Among the general rules for market organization in chapter two of the regulation, it is particularly worth noting Article 18, which states that discounts shall be granted for renewable and low-emission gases at entry points. Renewable gases shall be granted a 100% discount, and low-emission gases shall be granted a 75% discount. This is to stimulate the uptake of low-emission and renewable gases in the system. In order to receive this discount, the gas must be certified in line with the Renewable Energy Directive’s rules in Articles 29 and 30, and the certificate must be registered in the Union’s database for renewable gases, cf. Article 31a of the Renewable Energy Directive, and in line with the provisions of Article 9 of the Gas Market Directive, see above. For Norwegian operators that produce renewable gases, the link made to the Renewable Energy Directive’s Union database entails an obstacle to receiving the rebates since Norway has not implemented the Renewable Energy Directive.

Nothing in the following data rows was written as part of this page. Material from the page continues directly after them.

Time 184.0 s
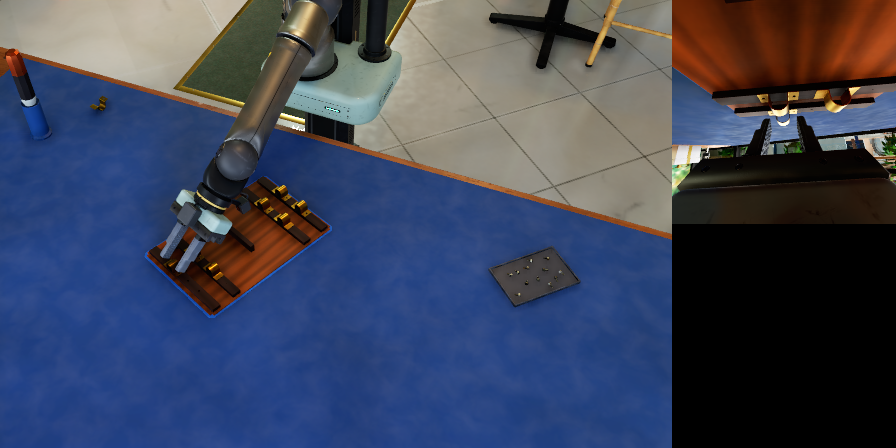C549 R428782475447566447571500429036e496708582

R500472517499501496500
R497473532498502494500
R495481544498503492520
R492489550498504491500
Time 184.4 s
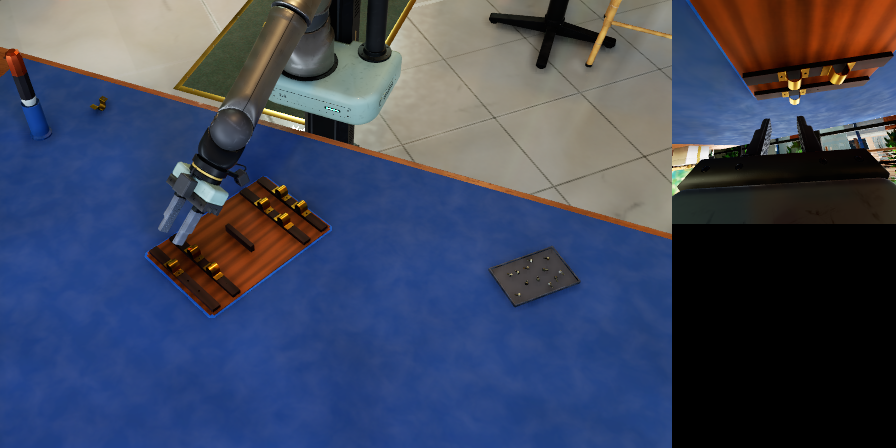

Chapter three of the regulation is new and contains rules for hydrogen networks that largely mirror the rules that apply to the transmission network for natural gas but adjusted for the peculiarities of hydrogen. The provisions also cover requirements for cooperation and information exchange between the operators of the transmission networks in order to avoid restrictions on the cross-border flow of hydrogen as a result of differences in hydrogen quality. Similarly to ENTSO-G and ENTSO-E for gas and electricity respectively, an ENNOH (European Network of Network Operators for Hydrogen) will be established in 2025 to ensure cooperation across transmission network operators at Union level and to promote the development of a well-functioning and integrated internal market for hydrogen. To participate in ENNOH, an operator must be a certified hydrogen transmission network operator or have a hydrogen infrastructure project where the investment decision is taken within four years of joining ENNOH. If the operator is not certified or the investment decision is not made after four years, membership in ENNOH will cease. The specific requirements for certification of transmission system operators are found in Article 71 of the Directive and are similar to past versions of the Directive but extended to include operators of hydrogen networks. Further, Article 8 of the Directive sets out general requirements for licensing and permits if the national state chooses to set requirements for licensing and permits under national law. Article 8(5) states, among other things, that a licensing process shall not take more than two years, including all relevant procedural steps with the competent authority.

The Regulation also contains provisions on exemptions from a number of the requirements in the Regulation and the Directive for major infrastructure projects for hydrogen and natural gas. This relates, among other, to the requirements for third-party access to the infrastructure and the requirements for ownership unbundling in a vertical hydrogen value chain (cf. Article 68 of the Directive, cf. Article 60).

The Ministry of Energy has also made a thorough review of the internal gas market Regulation in the EEA position paper available here.